While my friends back home shovel snow and burrow into their blankets, I debate between a raincoat and a wool sweater.  I might still have mittens somewhere in the bottom of the little cedar chest that a carpenter in Arkansas made for my son before his birth.  I rummaged for something else the other day and saw a couple of warm hats; not the pretty boiled wool kind, but stocking caps that I knitted in the land of cold and ice.  I ought to donate them.  I shoved them further down beneath the summer shawls and my baby brother’s afghan.

The days have already started to lengthen.  We had a week of rain.  If the universe smiles on us, we’ll hit that sweet spot between barely enough water to keep us out of a drought and hopeless bogs of mud for months.  I oiled my new Blundstone boots so I’m ready.
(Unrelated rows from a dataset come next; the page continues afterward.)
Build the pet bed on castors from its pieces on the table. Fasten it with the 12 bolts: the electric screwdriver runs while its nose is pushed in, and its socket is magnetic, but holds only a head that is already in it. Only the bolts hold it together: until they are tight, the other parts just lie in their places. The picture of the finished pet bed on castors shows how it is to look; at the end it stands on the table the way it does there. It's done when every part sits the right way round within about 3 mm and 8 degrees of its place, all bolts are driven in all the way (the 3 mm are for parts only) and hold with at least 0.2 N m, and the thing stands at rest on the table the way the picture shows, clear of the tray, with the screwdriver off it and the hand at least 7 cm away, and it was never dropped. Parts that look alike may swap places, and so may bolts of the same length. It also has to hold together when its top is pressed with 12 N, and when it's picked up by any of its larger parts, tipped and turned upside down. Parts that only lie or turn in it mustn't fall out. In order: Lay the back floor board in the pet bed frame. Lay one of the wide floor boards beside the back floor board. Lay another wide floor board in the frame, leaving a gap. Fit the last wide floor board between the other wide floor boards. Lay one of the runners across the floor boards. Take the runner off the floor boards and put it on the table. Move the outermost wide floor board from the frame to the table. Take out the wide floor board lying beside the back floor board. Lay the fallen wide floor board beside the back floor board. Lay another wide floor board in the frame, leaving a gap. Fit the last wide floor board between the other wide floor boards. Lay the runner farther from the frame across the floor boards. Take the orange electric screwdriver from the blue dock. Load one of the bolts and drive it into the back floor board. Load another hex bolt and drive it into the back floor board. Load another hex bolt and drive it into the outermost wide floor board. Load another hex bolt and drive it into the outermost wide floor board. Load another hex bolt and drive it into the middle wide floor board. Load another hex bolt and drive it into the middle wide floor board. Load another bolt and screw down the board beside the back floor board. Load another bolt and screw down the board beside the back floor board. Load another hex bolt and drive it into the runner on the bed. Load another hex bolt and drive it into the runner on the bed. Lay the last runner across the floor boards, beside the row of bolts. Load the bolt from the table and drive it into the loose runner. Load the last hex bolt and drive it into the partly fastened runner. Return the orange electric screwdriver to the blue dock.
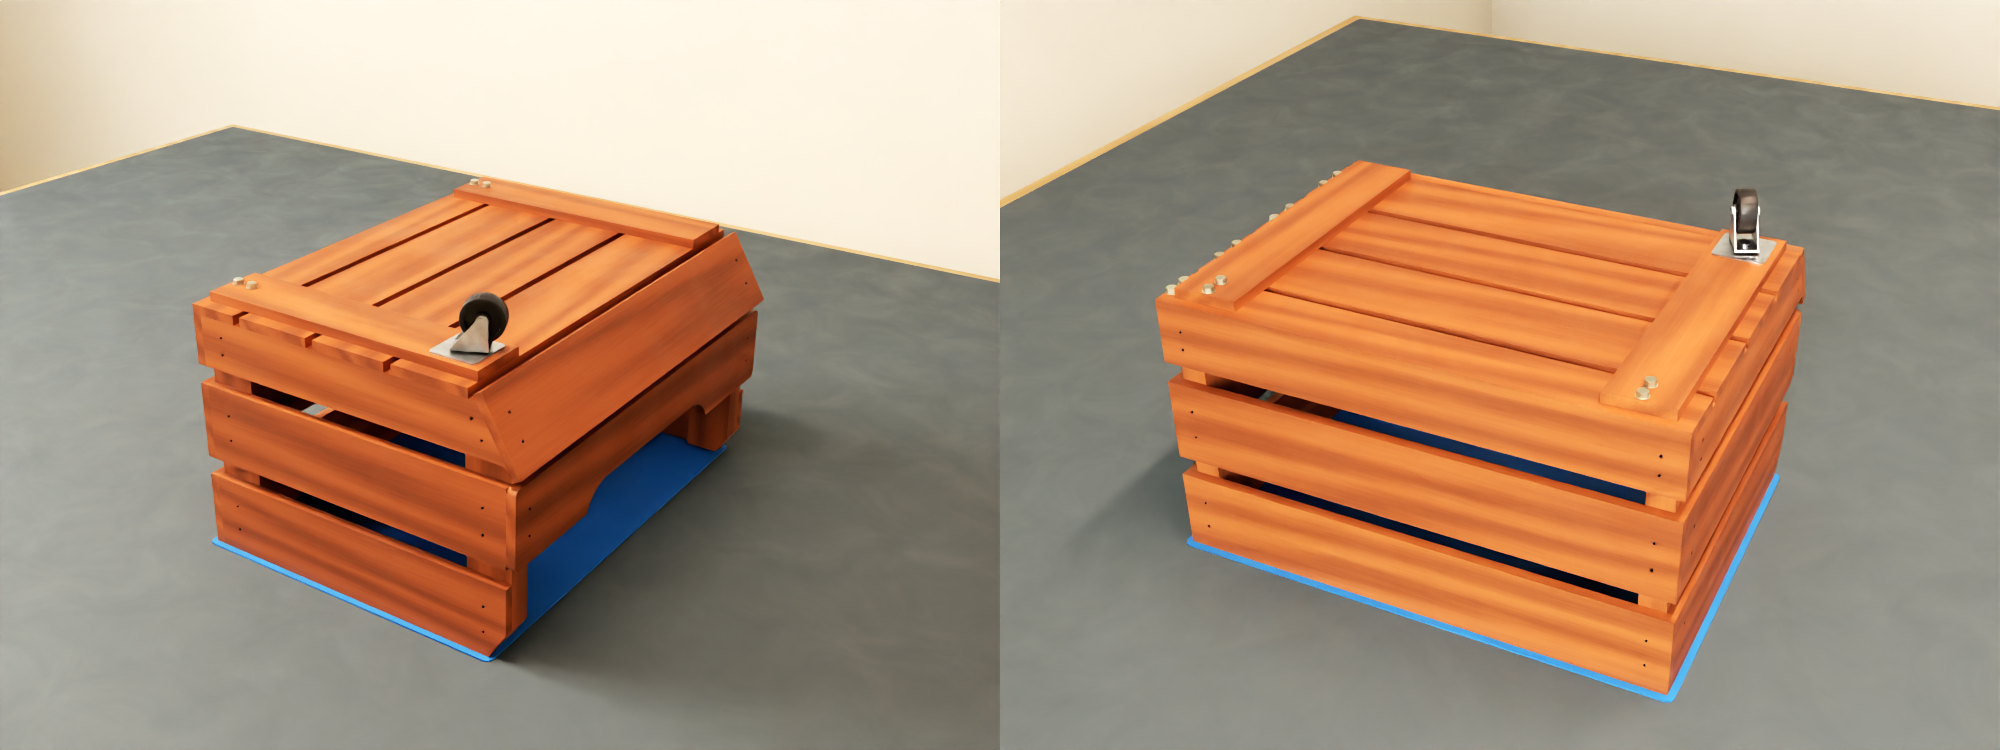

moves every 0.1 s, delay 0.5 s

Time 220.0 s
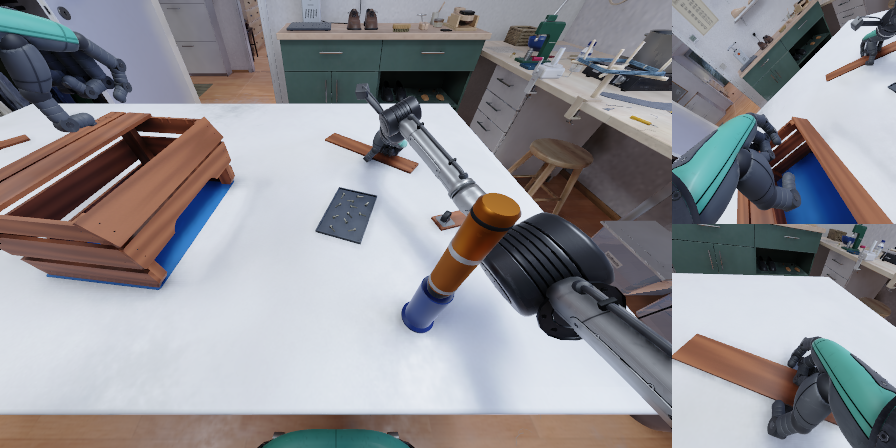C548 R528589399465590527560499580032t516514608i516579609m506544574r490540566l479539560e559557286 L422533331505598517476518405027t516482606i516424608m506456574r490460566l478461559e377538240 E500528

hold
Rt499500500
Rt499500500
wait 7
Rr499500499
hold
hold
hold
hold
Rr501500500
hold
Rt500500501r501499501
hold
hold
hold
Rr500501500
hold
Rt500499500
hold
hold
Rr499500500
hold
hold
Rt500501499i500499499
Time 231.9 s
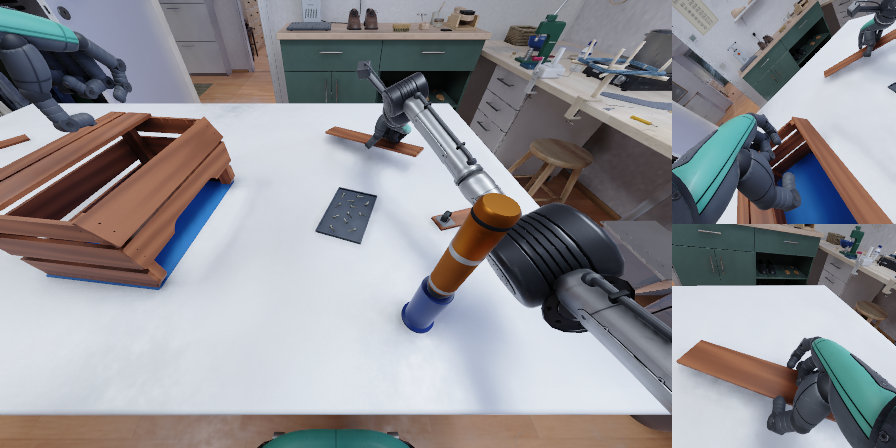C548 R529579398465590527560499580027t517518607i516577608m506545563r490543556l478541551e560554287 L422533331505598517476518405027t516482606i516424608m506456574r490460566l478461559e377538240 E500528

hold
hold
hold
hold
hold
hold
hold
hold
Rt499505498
I bought those boots to use with the leg braces that turned out, so far, to be a monumental failure.  I asked the orthotist why she recommended the exact type that now sits like deadweight beneath my twenty-inches of hanging clothes.  She gave me a long-winded explanation that amounted to evasion.  With more probing, I finally concluded that she has no regard for my decades of hard work to stay on my feet.  She figured that I needed about a half yard of hard plastic to replace what she obviously considers to be useless calves.  Sorry, friend; but I’ll keep my own muscles, spasticity and all.   I didn’t say that, of course.  I demurred and said that I would talk with her at my next appointment.  
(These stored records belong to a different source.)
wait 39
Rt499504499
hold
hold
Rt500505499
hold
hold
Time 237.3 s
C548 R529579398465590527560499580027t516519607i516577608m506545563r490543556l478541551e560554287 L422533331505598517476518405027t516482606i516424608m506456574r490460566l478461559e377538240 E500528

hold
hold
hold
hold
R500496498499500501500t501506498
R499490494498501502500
But the boots work for me, even though they are a size bigger than my customary choice.  It seems that my feet enjoy the extra room.  I tie the laces as snug as they will go and can still wiggle my toes.  I’ve only fallen once in the last month, and that wasn’t my fault, really — the curb by the office at which I work must be a few feet high.  My muscle memory kicked into gear and I landed on my bottom.  I struggled back to vertical and took a few timid steps into the street.  Suddenly, an SUV bore down on me, closing the gap from a block away in seconds.  I screamed and the driver screeched to a stop.  She rolled down her window and hollered, I didn’t see you, why aren’t you in the crosswalk, you idiot woman!  I told her to slow down, it’s a small town, and struggled into my car.  

She was right, of course.  I’ve been hit by a car as a pedestrian twice in my life. once without injury (in a crosswalk) and once resulting in a crushed right leg (not in a crosswalk).  I drove home still shaking from the encounter, wondering if the third time might have been a charm.  I laughed as I traveled across the Rio Vista Bridge, reflecting that the third time getting married didn’t do much for me.  Except, of course, for ruining Valentine’s Day; so, maybe not.

As I rounded the hairpin turn near my home, the sun eased itself into the bank of wispy clouds on the far horizon.  A few minutes later, I sat in my cooling car, thinking about my first winter in the west.  A loose line of cranes slipped through the sky.  In the tree above my neighbor’s house, an owl called to its mate, low, mournful, deliberate.  I stepped onto the slick of damp earth and drew a breath.  To the left, a blaze through the trees announced the impending darkness.  I spent a long minute watching the glow settle beneath the levee.  When night had gathered around me, I collected my thoughts and went inside.

It’s the twelfth day of the one-hundred and twenty-first month of My Year Without Complaining.  Life continues.